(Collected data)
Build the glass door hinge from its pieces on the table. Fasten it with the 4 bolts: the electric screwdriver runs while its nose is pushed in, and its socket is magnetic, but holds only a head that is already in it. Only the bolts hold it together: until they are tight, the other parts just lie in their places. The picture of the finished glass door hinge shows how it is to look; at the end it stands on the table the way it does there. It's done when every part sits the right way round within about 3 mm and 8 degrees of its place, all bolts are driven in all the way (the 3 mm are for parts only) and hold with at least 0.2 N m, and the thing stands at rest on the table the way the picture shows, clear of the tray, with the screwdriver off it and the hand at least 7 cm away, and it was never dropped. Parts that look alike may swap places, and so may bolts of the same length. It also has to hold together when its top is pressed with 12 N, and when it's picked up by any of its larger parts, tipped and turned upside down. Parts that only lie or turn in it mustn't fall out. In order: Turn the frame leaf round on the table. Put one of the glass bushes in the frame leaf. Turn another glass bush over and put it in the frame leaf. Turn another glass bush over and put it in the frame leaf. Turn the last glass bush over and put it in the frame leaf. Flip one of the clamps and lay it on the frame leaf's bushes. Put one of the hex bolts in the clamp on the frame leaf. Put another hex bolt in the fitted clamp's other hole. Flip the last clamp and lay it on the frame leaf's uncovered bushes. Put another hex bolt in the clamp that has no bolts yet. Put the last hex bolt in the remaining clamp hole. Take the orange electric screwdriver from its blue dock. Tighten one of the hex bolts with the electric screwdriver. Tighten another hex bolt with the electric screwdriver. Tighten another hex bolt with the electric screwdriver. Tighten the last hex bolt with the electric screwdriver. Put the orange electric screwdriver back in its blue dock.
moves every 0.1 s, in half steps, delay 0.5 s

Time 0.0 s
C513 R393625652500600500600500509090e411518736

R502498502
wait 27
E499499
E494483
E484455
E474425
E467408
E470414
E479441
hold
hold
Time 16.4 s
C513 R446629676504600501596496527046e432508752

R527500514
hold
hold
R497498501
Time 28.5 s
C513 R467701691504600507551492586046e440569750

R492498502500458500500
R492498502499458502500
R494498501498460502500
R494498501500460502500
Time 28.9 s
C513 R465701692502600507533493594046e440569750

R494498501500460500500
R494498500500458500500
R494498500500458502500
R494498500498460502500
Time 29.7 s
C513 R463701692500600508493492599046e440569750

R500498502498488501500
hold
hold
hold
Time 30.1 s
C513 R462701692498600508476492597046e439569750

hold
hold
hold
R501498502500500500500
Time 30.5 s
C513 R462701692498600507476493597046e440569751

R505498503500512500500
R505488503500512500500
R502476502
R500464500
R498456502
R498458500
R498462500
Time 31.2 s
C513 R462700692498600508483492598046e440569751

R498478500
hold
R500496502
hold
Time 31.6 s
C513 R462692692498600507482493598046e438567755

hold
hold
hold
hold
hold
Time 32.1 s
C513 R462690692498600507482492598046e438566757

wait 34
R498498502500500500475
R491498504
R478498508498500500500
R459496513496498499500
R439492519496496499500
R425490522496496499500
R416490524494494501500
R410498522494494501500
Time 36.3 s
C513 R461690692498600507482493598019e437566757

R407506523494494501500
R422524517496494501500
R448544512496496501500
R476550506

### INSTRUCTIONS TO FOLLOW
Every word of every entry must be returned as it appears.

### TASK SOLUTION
Build the glass door hinge from its pieces on the table. Fasten it with the 4 bolts: the electric screwdriver runs while its nose is pushed in, and its socket is magnetic, but holds only a head that is already in it. Only the bolts hold it together: until they are tight, the other parts just lie in their places. The picture of the finished glass door hinge shows how it is to look; at the end it stands on the table the way it does there. It's done when every part sits the right way round within about 3 mm and 8 degrees of its place, all bolts are driven in all the way (the 3 mm are for parts only) and hold with at least 0.2 N m, and the thing stands at rest on the table the way the picture shows, clear of the tray, with the screwdriver off it and the hand at least 7 cm away, and it was never dropped. Parts that look alike may swap places, and so may bolts of the same length. It also has to hold together when its top is pressed with 12 N, and when it's picked up by any of its larger parts, tipped and turned upside down. Parts that only lie or turn in it mustn't fall out. In order: Turn the frame leaf round on the table. Put one of the glass bushes in the frame leaf. Turn another glass bush over and put it in the frame leaf. Turn another glass bush over and put it in the frame leaf. Turn the last glass bush over and put it in the frame leaf. Flip one of the clamps and lay it on the frame leaf's bushes. Put one of the hex bolts in the clamp on the frame leaf. Put another hex bolt in the fitted clamp's other hole. Flip the last clamp and lay it on the frame leaf's uncovered bushes. Put another hex bolt in the clamp that has no bolts yet. Put the last hex bolt in the remaining clamp hole. Take the orange electric screwdriver from its blue dock. Tighten one of the hex bolts with the electric screwdriver. Tighten another hex bolt with the electric screwdriver. Tighten another hex bolt with the electric screwdriver. Tighten the last hex bolt with the electric screwdriver. Put the orange electric screwdriver back in its blue dock.
moves every 0.1 s, in half steps, delay 0.5 s

Time 0.0 s
C513 R393625652500600500600500509090e411518736

R502498502
wait 27
E499499
E494483
E484455
E474425
E467408
E470414
E479441
hold
hold
Time 16.4 s
C513 R446629676504600501596496527046e432508752

R527500514
hold
hold
R497498501
Time 28.5 s
C513 R467701691504600507551492586046e440569750

R492498502500458500500
R492498502499458502500
R494498501498460502500
R494498501500460502500
Time 28.9 s
C513 R465701692502600507533493594046e440569750

R494498501500460500500
R494498500500458500500
R494498500500458502500
R494498500498460502500
Time 29.7 s
C513 R463701692500600508493492599046e440569750

R500498502498488501500
hold
hold
hold
Time 30.1 s
C513 R462701692498600508476492597046e439569750

hold
hold
hold
R501498502500500500500
Time 30.5 s
C513 R462701692498600507476493597046e440569751

R505498503500512500500
R505488503500512500500
R502476502
R500464500
R498456502
R498458500
R498462500
Time 31.2 s
C513 R462700692498600508483492598046e440569751

R498478500
hold
R500496502
hold
Time 31.6 s
C513 R462692692498600507482493598046e438567755

hold
hold
hold
hold
hold
Time 32.1 s
C513 R462690692498600507482492598046e438566757

wait 34
R498498502500500500475
R491498504
R478498508498500500500
R459496513496498499500
R439492519496496499500
R425490522496496499500
R416490524494494501500
R410498522494494501500
Time 36.3 s
C513 R461690692498600507482493598019e437566757

R407506523494494501500
R422524517496494501500
R448544512496496501500
R476550506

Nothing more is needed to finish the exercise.